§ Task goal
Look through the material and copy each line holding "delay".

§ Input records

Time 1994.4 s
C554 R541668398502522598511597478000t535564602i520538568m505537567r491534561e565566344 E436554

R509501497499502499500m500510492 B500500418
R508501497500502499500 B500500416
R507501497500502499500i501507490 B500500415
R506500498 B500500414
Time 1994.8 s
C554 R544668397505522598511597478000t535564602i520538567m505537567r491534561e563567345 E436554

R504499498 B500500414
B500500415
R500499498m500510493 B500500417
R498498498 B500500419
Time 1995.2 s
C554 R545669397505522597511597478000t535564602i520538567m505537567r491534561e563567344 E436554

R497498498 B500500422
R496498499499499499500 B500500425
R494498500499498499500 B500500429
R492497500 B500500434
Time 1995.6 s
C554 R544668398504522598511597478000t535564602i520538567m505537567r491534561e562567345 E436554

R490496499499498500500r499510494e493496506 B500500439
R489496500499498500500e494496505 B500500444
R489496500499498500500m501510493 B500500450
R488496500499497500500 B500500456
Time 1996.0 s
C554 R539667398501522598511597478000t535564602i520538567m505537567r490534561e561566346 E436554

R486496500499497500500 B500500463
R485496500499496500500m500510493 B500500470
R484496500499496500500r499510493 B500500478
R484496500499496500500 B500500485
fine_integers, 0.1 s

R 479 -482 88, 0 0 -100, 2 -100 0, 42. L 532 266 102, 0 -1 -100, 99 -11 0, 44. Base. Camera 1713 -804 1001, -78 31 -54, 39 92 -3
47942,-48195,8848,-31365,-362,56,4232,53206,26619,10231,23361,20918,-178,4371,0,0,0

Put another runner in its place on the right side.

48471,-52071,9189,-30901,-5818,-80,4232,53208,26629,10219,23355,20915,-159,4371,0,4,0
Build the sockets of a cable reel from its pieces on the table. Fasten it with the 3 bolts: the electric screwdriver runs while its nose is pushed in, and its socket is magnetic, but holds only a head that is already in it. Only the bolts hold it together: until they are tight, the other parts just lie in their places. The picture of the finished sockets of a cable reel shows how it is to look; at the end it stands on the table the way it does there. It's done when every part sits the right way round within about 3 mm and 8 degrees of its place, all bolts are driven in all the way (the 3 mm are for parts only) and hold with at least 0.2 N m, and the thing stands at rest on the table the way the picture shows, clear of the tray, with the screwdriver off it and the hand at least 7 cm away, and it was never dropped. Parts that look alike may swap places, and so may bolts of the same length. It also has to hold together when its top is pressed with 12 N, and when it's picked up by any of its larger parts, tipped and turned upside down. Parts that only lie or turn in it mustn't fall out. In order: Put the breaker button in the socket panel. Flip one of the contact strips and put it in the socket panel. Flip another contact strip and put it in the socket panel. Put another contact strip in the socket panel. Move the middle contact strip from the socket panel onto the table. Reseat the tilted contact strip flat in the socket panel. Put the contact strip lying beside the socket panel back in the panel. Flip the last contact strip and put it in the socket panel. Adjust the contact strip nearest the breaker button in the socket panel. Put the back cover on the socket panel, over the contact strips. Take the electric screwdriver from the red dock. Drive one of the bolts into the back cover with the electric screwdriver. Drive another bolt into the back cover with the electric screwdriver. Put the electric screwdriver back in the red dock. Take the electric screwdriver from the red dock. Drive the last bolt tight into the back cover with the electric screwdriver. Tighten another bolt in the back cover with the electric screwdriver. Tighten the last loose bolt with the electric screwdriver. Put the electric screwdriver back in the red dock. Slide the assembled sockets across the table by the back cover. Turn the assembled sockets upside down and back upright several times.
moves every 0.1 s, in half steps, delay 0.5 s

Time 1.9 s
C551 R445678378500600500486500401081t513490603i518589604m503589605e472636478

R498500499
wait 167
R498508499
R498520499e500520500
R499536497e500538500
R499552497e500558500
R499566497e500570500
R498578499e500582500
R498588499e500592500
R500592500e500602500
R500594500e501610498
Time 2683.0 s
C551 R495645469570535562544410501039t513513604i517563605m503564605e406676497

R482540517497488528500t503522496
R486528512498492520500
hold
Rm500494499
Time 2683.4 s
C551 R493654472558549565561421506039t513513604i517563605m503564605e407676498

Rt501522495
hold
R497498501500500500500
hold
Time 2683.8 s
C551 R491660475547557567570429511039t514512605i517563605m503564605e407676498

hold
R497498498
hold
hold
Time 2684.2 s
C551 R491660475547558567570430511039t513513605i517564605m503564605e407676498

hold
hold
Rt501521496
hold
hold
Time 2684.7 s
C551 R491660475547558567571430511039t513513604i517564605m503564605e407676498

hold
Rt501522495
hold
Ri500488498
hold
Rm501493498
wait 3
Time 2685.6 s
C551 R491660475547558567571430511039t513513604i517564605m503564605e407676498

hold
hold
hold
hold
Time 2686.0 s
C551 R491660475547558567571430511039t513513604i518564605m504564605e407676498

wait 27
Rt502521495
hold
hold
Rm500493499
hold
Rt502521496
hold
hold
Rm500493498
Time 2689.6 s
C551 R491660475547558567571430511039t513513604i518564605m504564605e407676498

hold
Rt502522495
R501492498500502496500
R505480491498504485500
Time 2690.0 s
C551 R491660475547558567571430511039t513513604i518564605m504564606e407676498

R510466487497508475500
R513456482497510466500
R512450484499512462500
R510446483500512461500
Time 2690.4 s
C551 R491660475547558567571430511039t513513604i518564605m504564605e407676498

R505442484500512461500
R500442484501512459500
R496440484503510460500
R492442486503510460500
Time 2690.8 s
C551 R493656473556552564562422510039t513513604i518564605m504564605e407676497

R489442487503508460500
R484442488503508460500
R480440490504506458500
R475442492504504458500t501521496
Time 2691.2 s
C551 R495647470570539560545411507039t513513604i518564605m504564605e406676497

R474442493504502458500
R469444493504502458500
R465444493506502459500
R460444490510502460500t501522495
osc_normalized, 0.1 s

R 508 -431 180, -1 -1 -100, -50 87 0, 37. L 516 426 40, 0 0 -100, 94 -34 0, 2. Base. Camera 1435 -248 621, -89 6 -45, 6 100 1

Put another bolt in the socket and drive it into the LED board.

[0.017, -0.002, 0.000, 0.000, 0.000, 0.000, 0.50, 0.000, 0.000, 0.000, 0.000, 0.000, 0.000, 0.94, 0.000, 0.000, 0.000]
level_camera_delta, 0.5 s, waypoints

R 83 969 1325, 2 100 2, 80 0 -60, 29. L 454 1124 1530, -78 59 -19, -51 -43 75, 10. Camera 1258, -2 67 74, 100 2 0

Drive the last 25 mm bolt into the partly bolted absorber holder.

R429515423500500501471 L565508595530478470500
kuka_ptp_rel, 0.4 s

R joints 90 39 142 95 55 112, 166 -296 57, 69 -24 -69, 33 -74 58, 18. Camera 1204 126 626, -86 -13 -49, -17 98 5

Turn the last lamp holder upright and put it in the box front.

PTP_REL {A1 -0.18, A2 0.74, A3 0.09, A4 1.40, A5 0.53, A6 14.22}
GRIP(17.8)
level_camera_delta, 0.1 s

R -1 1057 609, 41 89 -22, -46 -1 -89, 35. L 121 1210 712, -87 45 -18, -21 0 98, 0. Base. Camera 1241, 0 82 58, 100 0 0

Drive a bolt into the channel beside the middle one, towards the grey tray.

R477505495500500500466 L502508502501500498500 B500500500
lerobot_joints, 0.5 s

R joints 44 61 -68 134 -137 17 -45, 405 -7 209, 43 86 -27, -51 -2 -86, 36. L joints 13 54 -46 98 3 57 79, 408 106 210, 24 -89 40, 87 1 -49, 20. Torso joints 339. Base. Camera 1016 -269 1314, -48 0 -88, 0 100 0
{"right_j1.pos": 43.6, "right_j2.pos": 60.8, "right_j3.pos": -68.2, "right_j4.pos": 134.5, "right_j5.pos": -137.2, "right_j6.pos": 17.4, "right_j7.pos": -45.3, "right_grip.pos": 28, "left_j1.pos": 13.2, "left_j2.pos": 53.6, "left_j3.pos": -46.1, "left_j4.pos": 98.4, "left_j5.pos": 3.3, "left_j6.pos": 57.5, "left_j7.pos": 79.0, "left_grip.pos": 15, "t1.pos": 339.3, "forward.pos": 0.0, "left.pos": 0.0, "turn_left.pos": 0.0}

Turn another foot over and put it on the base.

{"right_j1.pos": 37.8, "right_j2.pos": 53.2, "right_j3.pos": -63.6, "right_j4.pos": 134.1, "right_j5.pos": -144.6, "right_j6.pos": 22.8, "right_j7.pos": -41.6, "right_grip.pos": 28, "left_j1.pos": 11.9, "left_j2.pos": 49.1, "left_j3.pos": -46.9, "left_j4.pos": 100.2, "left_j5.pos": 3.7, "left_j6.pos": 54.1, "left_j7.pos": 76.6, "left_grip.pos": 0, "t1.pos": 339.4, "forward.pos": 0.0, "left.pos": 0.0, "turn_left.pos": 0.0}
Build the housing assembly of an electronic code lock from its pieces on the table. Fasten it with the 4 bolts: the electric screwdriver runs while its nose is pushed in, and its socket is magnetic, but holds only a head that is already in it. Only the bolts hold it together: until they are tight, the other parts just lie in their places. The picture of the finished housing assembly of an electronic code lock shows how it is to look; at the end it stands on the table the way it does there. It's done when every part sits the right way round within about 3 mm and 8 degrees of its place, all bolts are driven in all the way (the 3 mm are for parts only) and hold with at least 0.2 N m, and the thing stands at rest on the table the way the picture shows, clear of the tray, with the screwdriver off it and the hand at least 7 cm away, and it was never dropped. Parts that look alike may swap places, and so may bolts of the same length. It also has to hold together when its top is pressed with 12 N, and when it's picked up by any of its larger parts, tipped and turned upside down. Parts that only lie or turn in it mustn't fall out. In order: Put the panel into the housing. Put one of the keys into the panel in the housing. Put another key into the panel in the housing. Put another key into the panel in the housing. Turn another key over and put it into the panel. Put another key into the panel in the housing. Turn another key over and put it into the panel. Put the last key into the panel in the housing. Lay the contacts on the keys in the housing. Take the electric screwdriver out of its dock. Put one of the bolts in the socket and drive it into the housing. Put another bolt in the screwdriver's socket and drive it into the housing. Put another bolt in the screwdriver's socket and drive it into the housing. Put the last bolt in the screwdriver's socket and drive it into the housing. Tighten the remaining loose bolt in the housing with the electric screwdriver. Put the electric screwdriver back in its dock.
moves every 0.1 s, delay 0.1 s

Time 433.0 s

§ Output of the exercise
moves every 0.1 s, in half steps, delay 0.5 s
moves every 0.1 s, delay 0.1 s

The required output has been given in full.